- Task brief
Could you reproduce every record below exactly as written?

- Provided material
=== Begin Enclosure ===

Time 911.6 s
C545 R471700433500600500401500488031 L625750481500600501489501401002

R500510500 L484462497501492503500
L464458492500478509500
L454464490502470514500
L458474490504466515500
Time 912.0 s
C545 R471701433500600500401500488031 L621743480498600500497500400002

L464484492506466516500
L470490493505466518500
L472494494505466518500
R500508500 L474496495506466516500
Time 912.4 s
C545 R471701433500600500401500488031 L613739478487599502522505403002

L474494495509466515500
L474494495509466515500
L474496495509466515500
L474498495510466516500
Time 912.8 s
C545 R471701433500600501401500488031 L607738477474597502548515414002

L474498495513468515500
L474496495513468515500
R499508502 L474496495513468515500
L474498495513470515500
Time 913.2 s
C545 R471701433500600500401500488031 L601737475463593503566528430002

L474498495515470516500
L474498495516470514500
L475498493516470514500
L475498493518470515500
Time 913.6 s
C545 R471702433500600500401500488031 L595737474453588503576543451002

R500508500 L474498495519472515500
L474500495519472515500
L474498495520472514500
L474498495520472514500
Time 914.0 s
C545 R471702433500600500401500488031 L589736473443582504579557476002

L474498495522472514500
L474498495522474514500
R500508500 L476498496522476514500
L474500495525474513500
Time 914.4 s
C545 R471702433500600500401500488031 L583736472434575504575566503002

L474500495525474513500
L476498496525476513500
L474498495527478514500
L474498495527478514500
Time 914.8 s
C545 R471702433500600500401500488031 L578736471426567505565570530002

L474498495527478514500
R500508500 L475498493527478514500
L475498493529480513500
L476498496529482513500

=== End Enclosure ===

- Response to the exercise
Time 911.6 s
C545 R471700433500600500401500488031 L625750481500600501489501401002

R500510500 L484462497501492503500
L464458492500478509500
L454464490502470514500
L458474490504466515500
Time 912.0 s
C545 R471701433500600500401500488031 L621743480498600500497500400002

L464484492506466516500
L470490493505466518500
L472494494505466518500
R500508500 L474496495506466516500
Time 912.4 s
C545 R471701433500600500401500488031 L613739478487599502522505403002

L474494495509466515500
L474494495509466515500
L474496495509466515500
L474498495510466516500
Time 912.8 s
C545 R471701433500600501401500488031 L607738477474597502548515414002

L474498495513468515500
L474496495513468515500
R499508502 L474496495513468515500
L474498495513470515500
Time 913.2 s
C545 R471701433500600500401500488031 L601737475463593503566528430002

L474498495515470516500
L474498495516470514500
L475498493516470514500
L475498493518470515500
Time 913.6 s
C545 R471702433500600500401500488031 L595737474453588503576543451002

R500508500 L474498495519472515500
L474500495519472515500
L474498495520472514500
L474498495520472514500
Time 914.0 s
C545 R471702433500600500401500488031 L589736473443582504579557476002

L474498495522472514500
L474498495522474514500
R500508500 L476498496522476514500
L474500495525474513500
Time 914.4 s
C545 R471702433500600500401500488031 L583736472434575504575566503002

L474500495525474513500
L476498496525476513500
L474498495527478514500
L474498495527478514500
Time 914.8 s
C545 R471702433500600500401500488031 L578736471426567505565570530002

L474498495527478514500
R500508500 L475498493527478514500
L475498493529480513500
L476498496529482513500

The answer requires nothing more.